ЛЮБОВЬ КО ВСЯКОМУ СЛОВУ38
– Михаил Леонович, как вы воспринимаете современную культурную ситуацию в целом и литературную в частности? Что вас тревожит в них больше всего?
– Видимо, предполагается, что современная ситуация может только тревожить? А когда я иду по улице и вижу столы, полные книг на продажу, то радуюсь: значит, их покупают и читают. Сам я не умею читать ни детективов, ни триллеров, ни дамских романов, но это уже мой вкус, который никому не указ. У нас любят жаловаться на засилье низкопробной словесности. Но старый Сытин, на которого теперь принято умиляться, на одну хорошую книгу продавал сто лубочных и отлично делал свое просветительное дело. Никто никогда не учился азбуке по «Войне и миру» – учились по букварю. А если у нас не учат азбуке чтения и многие так и остаются при детективах, не умея взойти к Пушкину и Толстому, то это вина не ситуации, а наша, филологов: плохо делаем то самое просветительное дело.
Конечно, работать трудно. Нам, филологам, оттого, что библиотеки бедствуют, не хватает новых книг, трудно следить за иностранной (да и нашей) научной литературой. Но так ведь было и двадцать, и тридцать, и сто лет назад. Однажды я был в Переделкине, там весьма уважаемые писатели собирали подписи под прошением Ельцину: писатели трудно живут, проявите о них, пожалуйста, особую заботу.

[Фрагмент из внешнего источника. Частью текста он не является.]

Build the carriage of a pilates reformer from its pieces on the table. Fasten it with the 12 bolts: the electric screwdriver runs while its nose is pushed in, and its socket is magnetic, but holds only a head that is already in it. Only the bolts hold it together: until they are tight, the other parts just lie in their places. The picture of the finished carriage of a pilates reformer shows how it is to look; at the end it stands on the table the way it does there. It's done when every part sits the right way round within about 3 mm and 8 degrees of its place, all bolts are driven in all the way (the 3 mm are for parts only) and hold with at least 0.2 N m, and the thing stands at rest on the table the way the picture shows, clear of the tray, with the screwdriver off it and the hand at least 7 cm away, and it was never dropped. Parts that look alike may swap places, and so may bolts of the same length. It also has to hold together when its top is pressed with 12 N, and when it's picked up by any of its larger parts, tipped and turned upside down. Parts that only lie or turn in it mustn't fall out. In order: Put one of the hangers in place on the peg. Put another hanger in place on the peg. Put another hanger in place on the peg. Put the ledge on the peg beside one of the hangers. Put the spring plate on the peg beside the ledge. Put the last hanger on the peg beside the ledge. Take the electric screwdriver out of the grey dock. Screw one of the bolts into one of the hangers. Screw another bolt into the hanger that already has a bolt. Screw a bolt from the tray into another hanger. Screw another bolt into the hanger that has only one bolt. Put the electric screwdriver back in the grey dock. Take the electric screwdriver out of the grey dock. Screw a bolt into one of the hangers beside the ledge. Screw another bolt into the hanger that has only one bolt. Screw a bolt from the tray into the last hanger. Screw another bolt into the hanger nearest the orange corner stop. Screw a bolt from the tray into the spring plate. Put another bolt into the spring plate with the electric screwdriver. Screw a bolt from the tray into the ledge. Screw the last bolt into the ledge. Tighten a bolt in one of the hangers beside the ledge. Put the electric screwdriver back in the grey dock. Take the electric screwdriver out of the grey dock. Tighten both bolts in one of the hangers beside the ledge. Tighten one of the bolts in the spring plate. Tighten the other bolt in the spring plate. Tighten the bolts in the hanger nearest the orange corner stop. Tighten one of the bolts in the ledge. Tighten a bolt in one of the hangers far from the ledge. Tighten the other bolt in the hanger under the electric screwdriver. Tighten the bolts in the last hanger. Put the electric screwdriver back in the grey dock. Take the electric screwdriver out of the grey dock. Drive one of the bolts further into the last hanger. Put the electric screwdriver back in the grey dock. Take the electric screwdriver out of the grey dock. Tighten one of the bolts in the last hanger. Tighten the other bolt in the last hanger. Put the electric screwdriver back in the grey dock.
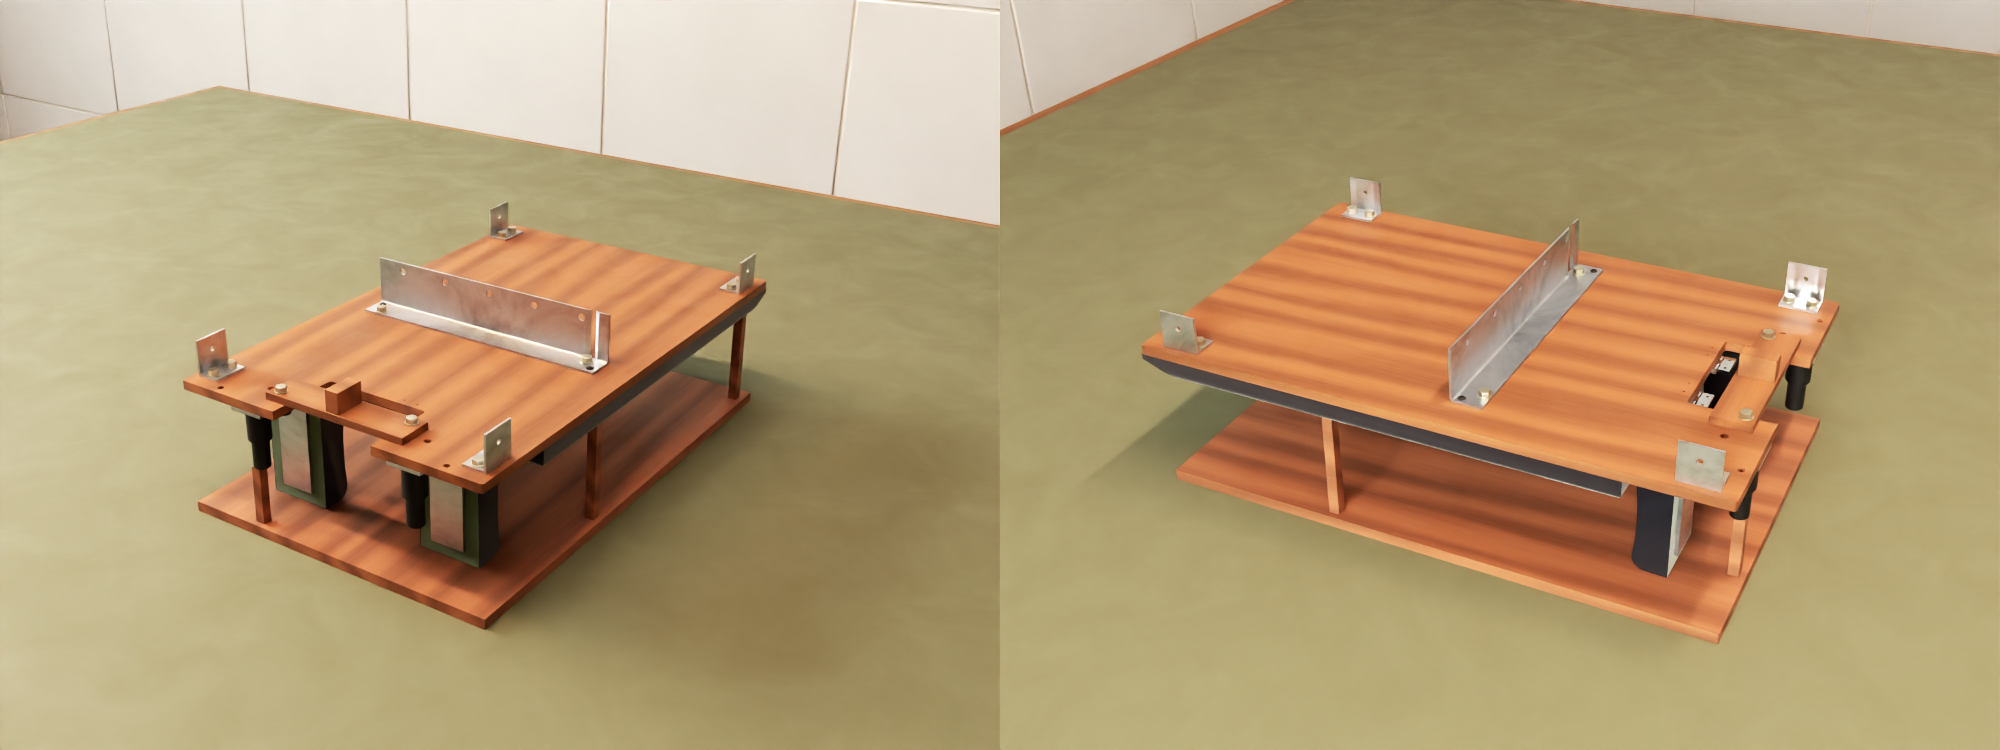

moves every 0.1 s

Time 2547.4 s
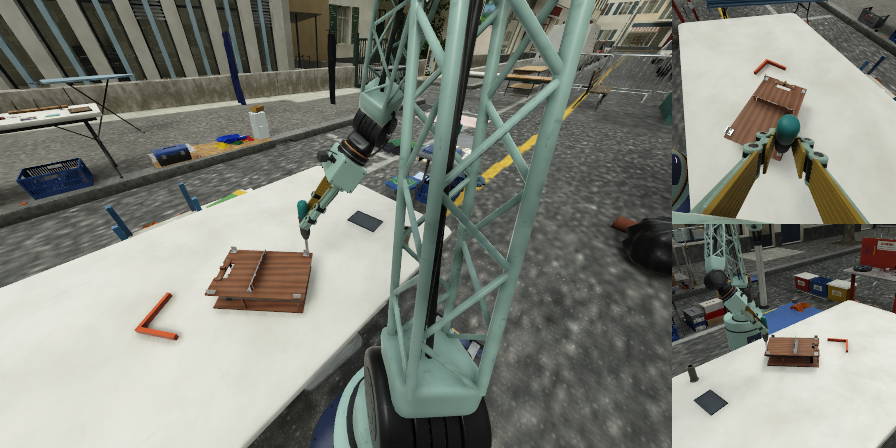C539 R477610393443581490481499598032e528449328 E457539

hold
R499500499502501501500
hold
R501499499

Я не подписал, я попробовал представить такое прошение от писателей XIX века (начиная Достоевским и кончая Николаем Успенским, которым тоже трудно жилось) и не смог. Конечно, все, кто сейчас на черте и за чертой бедности – кажется, четверть населения, – вправе требовать заботы от правительства. Но «особой» заботы для литераторов – это слишком.